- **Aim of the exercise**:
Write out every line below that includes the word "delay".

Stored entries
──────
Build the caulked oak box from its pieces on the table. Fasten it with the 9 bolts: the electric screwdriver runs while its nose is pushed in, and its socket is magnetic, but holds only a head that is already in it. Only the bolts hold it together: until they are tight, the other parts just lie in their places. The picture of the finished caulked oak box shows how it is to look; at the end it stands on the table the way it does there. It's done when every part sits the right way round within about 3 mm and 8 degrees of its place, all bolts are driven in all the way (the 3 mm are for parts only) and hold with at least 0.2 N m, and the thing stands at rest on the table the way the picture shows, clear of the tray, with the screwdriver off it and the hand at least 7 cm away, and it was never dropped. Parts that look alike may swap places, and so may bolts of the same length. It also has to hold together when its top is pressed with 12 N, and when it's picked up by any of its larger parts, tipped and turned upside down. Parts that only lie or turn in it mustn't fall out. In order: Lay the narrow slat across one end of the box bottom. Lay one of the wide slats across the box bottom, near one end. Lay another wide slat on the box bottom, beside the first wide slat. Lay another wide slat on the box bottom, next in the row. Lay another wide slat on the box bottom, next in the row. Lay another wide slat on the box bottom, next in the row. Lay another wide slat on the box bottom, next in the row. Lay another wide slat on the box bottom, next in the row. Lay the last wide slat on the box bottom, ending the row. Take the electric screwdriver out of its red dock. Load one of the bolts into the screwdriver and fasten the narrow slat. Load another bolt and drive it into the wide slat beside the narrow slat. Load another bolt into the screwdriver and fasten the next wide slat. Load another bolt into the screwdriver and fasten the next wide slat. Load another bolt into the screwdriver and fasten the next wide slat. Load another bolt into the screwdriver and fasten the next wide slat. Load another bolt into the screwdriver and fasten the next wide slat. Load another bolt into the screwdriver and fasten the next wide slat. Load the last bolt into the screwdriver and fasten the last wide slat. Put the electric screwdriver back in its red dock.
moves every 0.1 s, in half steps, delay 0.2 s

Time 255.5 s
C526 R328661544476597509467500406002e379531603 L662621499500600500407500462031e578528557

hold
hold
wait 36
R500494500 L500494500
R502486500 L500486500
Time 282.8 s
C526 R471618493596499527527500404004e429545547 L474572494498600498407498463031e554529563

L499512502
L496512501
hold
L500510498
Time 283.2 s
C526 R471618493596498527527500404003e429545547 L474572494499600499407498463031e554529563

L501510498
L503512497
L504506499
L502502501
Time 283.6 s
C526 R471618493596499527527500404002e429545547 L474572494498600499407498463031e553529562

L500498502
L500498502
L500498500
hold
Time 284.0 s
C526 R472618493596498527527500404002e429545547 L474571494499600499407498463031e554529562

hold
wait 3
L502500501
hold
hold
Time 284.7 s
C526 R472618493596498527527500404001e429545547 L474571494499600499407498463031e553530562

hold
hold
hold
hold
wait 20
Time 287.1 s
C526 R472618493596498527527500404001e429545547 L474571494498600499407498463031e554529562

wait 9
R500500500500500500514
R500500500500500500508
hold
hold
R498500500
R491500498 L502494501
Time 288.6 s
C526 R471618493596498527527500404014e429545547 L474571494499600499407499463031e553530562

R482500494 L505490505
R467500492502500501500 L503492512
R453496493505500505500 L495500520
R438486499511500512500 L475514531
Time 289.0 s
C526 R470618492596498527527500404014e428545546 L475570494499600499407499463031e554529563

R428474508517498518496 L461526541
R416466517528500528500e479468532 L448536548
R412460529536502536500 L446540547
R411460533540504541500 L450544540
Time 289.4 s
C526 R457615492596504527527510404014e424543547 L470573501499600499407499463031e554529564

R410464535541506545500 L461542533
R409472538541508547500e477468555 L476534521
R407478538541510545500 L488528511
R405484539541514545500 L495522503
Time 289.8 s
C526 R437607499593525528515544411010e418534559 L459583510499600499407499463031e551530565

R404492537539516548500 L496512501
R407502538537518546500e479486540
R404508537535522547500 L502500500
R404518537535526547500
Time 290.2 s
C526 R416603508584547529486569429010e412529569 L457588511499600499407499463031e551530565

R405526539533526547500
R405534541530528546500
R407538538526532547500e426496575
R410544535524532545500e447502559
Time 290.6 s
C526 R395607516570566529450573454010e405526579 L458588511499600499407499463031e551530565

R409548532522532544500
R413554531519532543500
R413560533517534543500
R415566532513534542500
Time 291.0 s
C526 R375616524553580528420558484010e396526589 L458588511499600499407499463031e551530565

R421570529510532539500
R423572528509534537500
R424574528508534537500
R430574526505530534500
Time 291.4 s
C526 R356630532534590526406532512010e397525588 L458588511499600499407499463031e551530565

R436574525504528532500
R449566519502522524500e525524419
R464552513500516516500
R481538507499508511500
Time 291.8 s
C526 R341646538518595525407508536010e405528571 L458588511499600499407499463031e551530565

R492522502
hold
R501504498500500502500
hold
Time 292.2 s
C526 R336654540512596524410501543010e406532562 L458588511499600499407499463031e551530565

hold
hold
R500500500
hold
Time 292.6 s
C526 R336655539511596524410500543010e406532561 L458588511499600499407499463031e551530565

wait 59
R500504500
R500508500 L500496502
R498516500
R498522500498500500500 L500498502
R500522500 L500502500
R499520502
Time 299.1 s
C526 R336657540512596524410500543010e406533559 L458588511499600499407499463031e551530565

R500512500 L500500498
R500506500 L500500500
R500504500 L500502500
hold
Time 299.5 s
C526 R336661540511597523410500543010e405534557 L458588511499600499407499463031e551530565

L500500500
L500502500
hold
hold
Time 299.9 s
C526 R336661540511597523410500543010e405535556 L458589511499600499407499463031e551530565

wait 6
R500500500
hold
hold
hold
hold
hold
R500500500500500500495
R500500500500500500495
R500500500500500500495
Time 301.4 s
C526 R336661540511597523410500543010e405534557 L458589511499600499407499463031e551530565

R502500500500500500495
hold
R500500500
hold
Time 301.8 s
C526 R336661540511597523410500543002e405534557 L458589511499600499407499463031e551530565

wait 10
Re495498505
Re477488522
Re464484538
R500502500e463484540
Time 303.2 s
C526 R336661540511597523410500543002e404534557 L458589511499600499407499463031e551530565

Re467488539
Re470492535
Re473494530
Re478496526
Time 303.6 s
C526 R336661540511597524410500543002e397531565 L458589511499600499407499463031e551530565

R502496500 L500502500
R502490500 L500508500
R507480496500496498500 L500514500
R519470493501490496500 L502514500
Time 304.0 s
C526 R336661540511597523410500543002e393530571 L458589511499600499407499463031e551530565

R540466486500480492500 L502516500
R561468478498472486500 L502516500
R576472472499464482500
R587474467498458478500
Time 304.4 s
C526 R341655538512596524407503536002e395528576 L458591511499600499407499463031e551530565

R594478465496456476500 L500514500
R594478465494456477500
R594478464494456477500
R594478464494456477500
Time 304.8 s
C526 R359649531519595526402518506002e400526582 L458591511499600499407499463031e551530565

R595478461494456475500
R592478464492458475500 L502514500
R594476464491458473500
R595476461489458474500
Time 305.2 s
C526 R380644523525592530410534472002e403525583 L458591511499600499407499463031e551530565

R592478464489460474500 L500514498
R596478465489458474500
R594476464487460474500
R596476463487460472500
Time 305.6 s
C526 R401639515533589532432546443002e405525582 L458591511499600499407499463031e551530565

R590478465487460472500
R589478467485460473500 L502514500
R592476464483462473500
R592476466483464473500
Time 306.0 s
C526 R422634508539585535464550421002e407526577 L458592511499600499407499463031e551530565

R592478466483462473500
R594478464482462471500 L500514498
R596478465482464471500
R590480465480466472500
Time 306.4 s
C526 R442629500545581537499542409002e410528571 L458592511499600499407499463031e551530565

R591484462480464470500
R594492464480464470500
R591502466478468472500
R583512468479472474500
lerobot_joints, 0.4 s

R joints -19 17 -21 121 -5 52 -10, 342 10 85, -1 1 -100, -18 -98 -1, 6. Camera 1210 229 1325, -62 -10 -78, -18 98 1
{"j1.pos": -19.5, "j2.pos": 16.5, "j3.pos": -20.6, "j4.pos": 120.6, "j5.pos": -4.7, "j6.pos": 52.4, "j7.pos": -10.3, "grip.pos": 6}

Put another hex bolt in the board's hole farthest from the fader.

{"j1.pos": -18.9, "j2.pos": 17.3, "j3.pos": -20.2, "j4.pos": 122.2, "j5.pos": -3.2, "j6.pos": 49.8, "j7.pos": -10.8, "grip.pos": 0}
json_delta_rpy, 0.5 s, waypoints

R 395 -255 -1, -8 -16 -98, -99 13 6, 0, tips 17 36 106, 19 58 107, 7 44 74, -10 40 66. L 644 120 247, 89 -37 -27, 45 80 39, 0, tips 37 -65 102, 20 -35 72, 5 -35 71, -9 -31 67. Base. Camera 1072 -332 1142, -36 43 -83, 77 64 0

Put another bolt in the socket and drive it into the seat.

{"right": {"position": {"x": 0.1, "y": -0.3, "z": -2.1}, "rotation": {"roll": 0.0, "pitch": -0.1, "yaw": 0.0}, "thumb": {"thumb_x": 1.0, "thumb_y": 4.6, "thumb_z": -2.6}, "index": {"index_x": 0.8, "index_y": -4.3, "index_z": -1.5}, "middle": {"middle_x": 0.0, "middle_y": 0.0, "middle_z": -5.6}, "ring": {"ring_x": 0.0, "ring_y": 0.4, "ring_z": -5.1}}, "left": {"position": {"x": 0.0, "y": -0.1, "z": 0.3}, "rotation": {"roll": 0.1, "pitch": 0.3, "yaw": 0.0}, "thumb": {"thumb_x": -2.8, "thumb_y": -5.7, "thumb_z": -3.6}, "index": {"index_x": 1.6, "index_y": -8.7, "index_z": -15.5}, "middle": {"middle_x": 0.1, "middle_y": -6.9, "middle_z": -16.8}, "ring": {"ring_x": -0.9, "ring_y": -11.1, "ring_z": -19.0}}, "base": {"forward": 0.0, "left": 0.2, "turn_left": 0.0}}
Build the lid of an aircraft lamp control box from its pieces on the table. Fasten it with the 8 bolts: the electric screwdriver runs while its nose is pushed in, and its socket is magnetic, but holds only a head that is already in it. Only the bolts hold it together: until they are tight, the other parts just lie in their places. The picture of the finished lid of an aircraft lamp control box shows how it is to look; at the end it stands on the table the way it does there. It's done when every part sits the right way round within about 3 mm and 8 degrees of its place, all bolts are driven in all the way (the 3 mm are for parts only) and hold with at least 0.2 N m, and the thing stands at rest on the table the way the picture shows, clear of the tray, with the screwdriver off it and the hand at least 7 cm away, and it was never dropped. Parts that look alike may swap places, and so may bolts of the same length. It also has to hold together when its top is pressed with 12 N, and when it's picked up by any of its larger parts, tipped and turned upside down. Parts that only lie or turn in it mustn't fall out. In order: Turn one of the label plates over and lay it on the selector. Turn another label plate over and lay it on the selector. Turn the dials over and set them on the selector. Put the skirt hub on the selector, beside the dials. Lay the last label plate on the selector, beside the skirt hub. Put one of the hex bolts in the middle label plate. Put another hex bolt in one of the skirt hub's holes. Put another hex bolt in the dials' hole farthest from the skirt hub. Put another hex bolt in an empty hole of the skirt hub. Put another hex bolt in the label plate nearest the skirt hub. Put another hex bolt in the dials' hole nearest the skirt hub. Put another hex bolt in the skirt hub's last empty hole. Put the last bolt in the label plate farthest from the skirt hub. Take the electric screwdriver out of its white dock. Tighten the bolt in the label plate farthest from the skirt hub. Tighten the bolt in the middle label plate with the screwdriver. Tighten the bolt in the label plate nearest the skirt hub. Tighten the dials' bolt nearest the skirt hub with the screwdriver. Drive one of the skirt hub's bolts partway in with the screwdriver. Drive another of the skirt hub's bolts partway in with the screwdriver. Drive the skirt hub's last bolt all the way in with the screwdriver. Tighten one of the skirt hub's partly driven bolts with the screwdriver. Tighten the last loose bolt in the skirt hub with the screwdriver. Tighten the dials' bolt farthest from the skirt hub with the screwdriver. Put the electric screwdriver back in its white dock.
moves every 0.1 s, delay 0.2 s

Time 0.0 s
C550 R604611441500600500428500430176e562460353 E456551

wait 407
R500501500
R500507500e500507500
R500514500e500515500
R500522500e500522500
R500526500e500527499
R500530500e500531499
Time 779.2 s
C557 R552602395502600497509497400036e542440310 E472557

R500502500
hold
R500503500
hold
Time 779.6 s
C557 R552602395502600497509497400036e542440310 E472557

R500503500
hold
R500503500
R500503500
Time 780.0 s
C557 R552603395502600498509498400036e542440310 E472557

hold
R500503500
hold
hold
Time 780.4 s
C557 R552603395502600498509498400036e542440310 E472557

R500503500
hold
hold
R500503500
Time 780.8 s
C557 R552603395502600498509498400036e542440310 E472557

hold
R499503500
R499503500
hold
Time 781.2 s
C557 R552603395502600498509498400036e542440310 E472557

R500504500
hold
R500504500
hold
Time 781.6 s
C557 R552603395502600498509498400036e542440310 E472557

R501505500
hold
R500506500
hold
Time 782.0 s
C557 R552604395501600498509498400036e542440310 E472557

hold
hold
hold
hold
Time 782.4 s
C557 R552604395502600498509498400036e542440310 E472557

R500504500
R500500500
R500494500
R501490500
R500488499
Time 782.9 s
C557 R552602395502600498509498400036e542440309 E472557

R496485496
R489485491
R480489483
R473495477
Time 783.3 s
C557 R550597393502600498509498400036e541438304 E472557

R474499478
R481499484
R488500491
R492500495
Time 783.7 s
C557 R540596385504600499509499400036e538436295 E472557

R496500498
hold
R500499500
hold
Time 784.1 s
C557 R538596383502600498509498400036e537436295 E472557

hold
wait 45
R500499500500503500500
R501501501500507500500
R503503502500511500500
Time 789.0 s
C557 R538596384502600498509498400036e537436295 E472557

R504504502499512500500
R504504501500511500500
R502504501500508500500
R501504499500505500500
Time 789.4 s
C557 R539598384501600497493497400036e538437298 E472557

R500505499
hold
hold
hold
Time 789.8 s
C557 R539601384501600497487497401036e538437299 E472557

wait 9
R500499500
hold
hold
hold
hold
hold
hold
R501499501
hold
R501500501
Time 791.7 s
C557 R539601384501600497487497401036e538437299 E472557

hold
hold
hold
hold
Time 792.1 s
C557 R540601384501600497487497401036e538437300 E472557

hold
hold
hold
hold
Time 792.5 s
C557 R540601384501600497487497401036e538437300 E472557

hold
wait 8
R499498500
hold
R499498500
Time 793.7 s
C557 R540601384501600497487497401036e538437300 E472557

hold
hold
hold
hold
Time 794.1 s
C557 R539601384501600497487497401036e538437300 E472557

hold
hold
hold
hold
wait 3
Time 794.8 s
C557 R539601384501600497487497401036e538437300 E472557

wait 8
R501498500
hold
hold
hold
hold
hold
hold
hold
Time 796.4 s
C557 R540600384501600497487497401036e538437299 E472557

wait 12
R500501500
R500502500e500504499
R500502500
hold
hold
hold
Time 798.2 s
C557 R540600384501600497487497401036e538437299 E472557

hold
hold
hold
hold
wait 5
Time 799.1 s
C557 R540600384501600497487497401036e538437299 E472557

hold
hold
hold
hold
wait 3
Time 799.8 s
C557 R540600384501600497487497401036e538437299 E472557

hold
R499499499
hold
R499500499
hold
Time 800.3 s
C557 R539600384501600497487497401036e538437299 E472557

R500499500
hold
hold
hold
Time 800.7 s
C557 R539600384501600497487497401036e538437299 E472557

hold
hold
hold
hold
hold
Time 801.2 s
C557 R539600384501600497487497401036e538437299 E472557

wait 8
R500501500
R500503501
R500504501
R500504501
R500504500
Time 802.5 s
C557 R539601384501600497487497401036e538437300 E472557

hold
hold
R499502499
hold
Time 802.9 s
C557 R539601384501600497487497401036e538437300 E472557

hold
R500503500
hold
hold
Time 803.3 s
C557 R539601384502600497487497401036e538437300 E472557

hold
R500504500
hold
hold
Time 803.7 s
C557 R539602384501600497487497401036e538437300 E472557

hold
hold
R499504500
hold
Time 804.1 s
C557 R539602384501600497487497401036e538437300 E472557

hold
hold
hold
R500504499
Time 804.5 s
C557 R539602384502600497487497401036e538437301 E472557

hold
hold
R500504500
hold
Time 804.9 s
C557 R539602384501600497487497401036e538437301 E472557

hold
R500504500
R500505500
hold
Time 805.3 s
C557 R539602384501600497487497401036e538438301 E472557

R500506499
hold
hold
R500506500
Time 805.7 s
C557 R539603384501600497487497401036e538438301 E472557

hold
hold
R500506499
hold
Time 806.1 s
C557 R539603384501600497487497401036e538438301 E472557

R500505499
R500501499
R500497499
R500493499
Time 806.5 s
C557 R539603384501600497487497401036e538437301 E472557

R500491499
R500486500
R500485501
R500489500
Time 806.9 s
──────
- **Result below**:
moves every 0.1 s, in half steps, delay 0.2 s
moves every 0.1 s, delay 0.2 s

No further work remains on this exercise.